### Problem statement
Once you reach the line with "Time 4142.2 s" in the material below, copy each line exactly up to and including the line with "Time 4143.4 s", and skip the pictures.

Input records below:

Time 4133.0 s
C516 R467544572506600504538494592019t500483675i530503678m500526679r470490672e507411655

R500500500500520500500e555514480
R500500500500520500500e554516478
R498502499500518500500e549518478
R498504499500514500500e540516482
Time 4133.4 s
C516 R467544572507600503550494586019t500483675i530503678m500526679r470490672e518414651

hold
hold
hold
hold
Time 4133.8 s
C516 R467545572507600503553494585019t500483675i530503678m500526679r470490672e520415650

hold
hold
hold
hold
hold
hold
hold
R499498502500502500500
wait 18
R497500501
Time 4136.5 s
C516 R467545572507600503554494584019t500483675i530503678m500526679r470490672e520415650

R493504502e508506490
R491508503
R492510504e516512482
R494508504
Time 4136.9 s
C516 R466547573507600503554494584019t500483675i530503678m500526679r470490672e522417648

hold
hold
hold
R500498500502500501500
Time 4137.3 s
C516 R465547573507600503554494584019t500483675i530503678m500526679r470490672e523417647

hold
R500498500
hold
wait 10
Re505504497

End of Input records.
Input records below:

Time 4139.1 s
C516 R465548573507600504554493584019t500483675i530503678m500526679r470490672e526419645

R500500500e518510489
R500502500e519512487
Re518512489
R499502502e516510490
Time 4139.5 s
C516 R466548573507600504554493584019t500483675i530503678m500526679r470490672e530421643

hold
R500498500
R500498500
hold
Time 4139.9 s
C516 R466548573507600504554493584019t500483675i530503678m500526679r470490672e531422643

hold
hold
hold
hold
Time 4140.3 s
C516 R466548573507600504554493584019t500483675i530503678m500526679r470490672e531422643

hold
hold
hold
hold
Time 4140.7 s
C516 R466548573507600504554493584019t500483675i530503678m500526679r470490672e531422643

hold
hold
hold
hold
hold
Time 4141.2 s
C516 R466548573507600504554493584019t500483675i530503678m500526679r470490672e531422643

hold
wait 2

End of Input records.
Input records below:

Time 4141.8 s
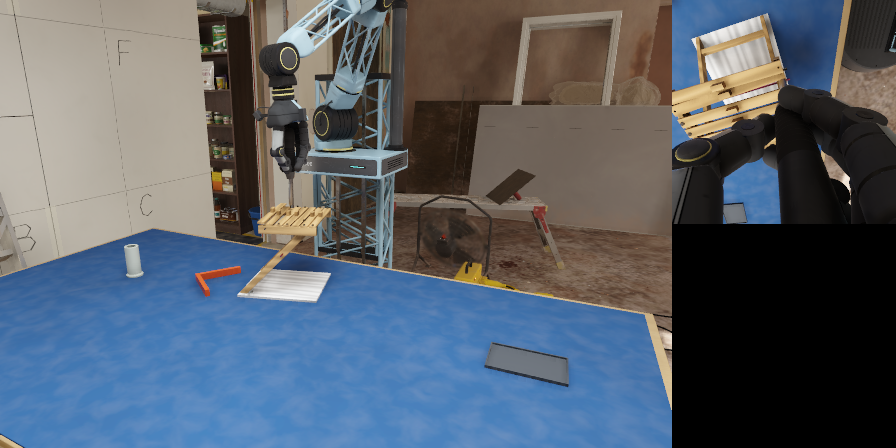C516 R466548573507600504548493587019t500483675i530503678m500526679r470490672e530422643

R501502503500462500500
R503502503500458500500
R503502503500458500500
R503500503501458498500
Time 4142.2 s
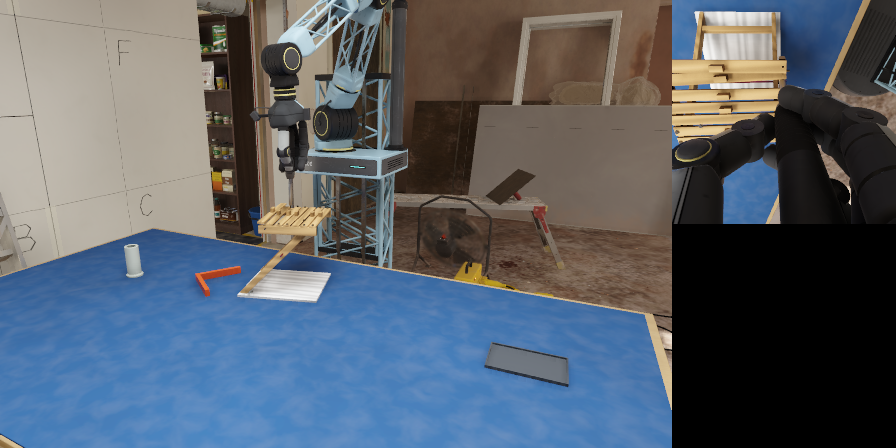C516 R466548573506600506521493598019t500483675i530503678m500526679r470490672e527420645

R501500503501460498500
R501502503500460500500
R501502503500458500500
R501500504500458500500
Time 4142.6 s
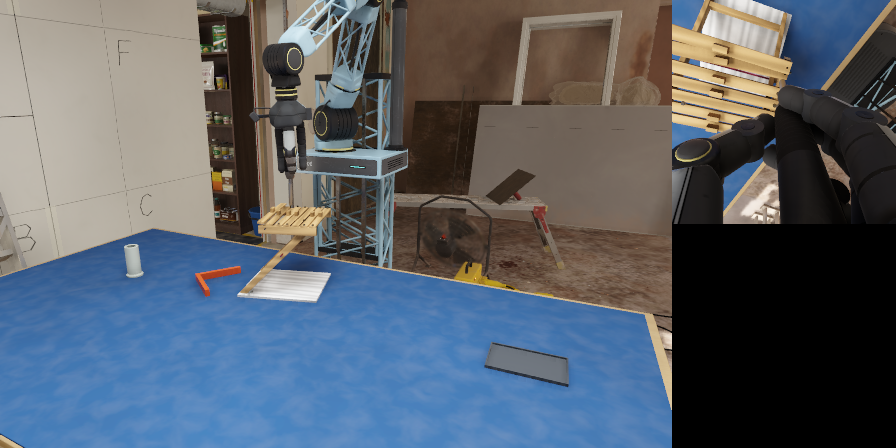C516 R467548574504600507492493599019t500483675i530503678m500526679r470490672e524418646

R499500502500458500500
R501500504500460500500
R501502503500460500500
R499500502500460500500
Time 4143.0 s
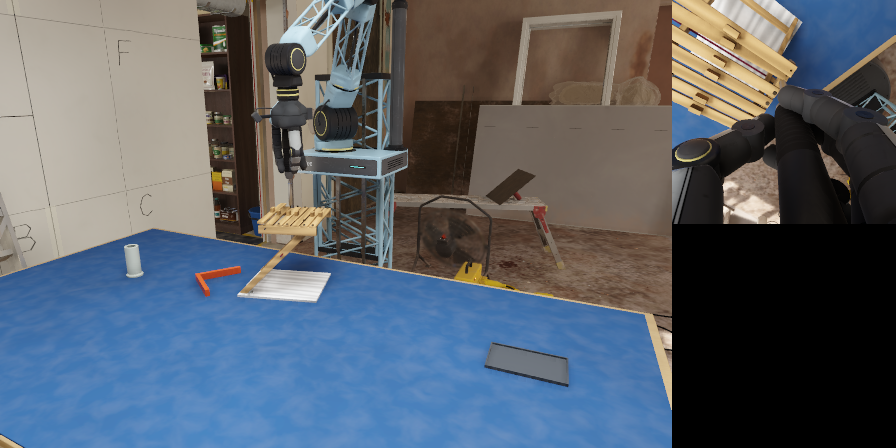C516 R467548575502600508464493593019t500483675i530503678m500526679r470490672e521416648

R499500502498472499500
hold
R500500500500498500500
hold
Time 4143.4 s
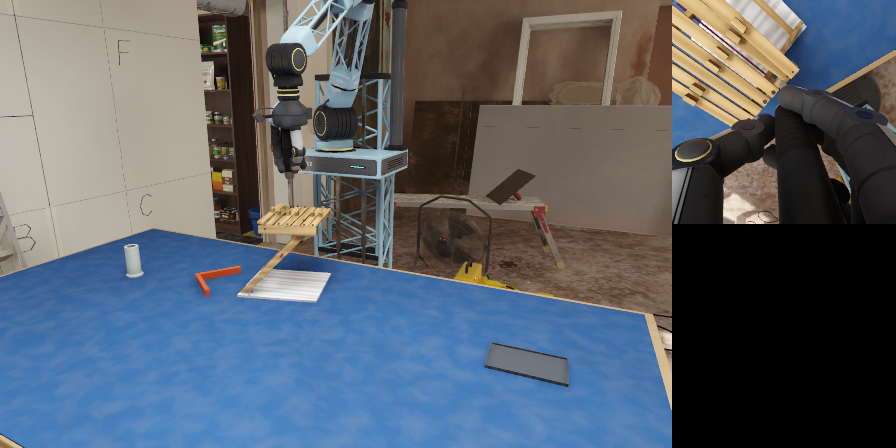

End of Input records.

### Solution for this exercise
Time 4142.2 s
C516 R466548573506600506521493598019t500483675i530503678m500526679r470490672e527420645

R501500503501460498500
R501502503500460500500
R501502503500458500500
R501500504500458500500
Time 4142.6 s
C516 R467548574504600507492493599019t500483675i530503678m500526679r470490672e524418646

R499500502500458500500
R501500504500460500500
R501502503500460500500
R499500502500460500500
Time 4143.0 s
C516 R467548575502600508464493593019t500483675i530503678m500526679r470490672e521416648

R499500502498472499500
hold
R500500500500498500500
hold
Time 4143.4 s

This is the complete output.